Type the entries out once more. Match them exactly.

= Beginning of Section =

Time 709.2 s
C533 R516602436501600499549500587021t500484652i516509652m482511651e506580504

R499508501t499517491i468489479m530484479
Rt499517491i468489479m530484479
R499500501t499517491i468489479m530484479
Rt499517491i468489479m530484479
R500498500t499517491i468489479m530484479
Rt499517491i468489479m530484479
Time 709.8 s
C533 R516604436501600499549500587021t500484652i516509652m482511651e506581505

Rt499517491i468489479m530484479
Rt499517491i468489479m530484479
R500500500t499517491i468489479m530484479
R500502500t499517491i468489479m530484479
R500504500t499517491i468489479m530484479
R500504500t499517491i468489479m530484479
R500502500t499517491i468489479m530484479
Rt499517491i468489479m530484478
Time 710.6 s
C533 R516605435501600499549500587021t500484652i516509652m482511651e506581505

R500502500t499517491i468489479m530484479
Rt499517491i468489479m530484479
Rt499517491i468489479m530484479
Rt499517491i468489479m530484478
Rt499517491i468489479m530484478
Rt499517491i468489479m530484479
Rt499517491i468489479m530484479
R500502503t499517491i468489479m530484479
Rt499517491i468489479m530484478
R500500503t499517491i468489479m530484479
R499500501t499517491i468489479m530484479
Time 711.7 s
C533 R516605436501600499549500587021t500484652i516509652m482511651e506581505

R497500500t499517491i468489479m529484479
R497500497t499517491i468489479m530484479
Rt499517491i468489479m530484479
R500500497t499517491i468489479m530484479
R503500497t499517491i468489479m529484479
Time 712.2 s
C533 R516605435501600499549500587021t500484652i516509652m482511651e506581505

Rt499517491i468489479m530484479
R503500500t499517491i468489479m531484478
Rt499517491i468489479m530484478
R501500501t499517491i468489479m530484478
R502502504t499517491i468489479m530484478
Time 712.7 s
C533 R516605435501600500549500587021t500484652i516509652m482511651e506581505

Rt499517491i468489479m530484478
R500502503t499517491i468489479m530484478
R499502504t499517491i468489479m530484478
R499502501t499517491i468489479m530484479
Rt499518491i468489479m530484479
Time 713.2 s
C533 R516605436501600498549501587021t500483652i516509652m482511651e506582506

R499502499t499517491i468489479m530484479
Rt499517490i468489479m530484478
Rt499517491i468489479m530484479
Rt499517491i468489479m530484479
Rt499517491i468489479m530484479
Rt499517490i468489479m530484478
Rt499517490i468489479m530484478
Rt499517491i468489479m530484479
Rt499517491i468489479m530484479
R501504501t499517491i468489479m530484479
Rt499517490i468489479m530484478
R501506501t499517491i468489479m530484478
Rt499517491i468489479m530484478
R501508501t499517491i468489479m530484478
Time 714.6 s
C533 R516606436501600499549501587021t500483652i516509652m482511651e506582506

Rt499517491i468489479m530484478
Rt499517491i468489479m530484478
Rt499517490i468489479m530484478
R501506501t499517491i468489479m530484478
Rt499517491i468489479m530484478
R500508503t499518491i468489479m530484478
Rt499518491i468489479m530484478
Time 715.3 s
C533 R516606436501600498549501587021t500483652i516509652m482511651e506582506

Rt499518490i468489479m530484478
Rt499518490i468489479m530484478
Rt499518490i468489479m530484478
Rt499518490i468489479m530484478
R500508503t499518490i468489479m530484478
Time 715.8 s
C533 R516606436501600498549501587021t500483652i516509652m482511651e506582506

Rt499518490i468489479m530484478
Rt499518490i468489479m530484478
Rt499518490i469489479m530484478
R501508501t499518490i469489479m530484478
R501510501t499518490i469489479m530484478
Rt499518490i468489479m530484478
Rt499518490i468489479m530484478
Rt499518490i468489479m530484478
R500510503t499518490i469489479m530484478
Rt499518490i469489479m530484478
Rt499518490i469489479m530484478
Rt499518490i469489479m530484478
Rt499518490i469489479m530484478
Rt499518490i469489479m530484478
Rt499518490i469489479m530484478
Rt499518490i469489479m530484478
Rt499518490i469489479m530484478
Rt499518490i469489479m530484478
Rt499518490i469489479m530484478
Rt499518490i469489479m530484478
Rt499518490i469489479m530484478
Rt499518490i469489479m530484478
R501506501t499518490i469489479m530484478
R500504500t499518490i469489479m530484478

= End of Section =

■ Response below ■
Time 709.2 s
C533 R516602436501600499549500587021t500484652i516509652m482511651e506580504

R499508501t499517491i468489479m530484479
Rt499517491i468489479m530484479
R499500501t499517491i468489479m530484479
Rt499517491i468489479m530484479
R500498500t499517491i468489479m530484479
Rt499517491i468489479m530484479
Time 709.8 s
C533 R516604436501600499549500587021t500484652i516509652m482511651e506581505

Rt499517491i468489479m530484479
Rt499517491i468489479m530484479
R500500500t499517491i468489479m530484479
R500502500t499517491i468489479m530484479
R500504500t499517491i468489479m530484479
R500504500t499517491i468489479m530484479
R500502500t499517491i468489479m530484479
Rt499517491i468489479m530484478
Time 710.6 s
C533 R516605435501600499549500587021t500484652i516509652m482511651e506581505

R500502500t499517491i468489479m530484479
Rt499517491i468489479m530484479
Rt499517491i468489479m530484479
Rt499517491i468489479m530484478
Rt499517491i468489479m530484478
Rt499517491i468489479m530484479
Rt499517491i468489479m530484479
R500502503t499517491i468489479m530484479
Rt499517491i468489479m530484478
R500500503t499517491i468489479m530484479
R499500501t499517491i468489479m530484479
Time 711.7 s
C533 R516605436501600499549500587021t500484652i516509652m482511651e506581505

R497500500t499517491i468489479m529484479
R497500497t499517491i468489479m530484479
Rt499517491i468489479m530484479
R500500497t499517491i468489479m530484479
R503500497t499517491i468489479m529484479
Time 712.2 s
C533 R516605435501600499549500587021t500484652i516509652m482511651e506581505

Rt499517491i468489479m530484479
R503500500t499517491i468489479m531484478
Rt499517491i468489479m530484478
R501500501t499517491i468489479m530484478
R502502504t499517491i468489479m530484478
Time 712.7 s
C533 R516605435501600500549500587021t500484652i516509652m482511651e506581505

Rt499517491i468489479m530484478
R500502503t499517491i468489479m530484478
R499502504t499517491i468489479m530484478
R499502501t499517491i468489479m530484479
Rt499518491i468489479m530484479
Time 713.2 s
C533 R516605436501600498549501587021t500483652i516509652m482511651e506582506

R499502499t499517491i468489479m530484479
Rt499517490i468489479m530484478
Rt499517491i468489479m530484479
Rt499517491i468489479m530484479
Rt499517491i468489479m530484479
Rt499517490i468489479m530484478
Rt499517490i468489479m530484478
Rt499517491i468489479m530484479
Rt499517491i468489479m530484479
R501504501t499517491i468489479m530484479
Rt499517490i468489479m530484478
R501506501t499517491i468489479m530484478
Rt499517491i468489479m530484478
R501508501t499517491i468489479m530484478
Time 714.6 s
C533 R516606436501600499549501587021t500483652i516509652m482511651e506582506

Rt499517491i468489479m530484478
Rt499517491i468489479m530484478
Rt499517490i468489479m530484478
R501506501t499517491i468489479m530484478
Rt499517491i468489479m530484478
R500508503t499518491i468489479m530484478
Rt499518491i468489479m530484478
Time 715.3 s
C533 R516606436501600498549501587021t500483652i516509652m482511651e506582506

Rt499518490i468489479m530484478
Rt499518490i468489479m530484478
Rt499518490i468489479m530484478
Rt499518490i468489479m530484478
R500508503t499518490i468489479m530484478
Time 715.8 s
C533 R516606436501600498549501587021t500483652i516509652m482511651e506582506

Rt499518490i468489479m530484478
Rt499518490i468489479m530484478
Rt499518490i469489479m530484478
R501508501t499518490i469489479m530484478
R501510501t499518490i469489479m530484478
Rt499518490i468489479m530484478
Rt499518490i468489479m530484478
Rt499518490i468489479m530484478
R500510503t499518490i469489479m530484478
Rt499518490i469489479m530484478
Rt499518490i469489479m530484478
Rt499518490i469489479m530484478
Rt499518490i469489479m530484478
Rt499518490i469489479m530484478
Rt499518490i469489479m530484478
Rt499518490i469489479m530484478
Rt499518490i469489479m530484478
Rt499518490i469489479m530484478
Rt499518490i469489479m530484478
Rt499518490i469489479m530484478
Rt499518490i469489479m530484478
Rt499518490i469489479m530484478
R501506501t499518490i469489479m530484478
R500504500t499518490i469489479m530484478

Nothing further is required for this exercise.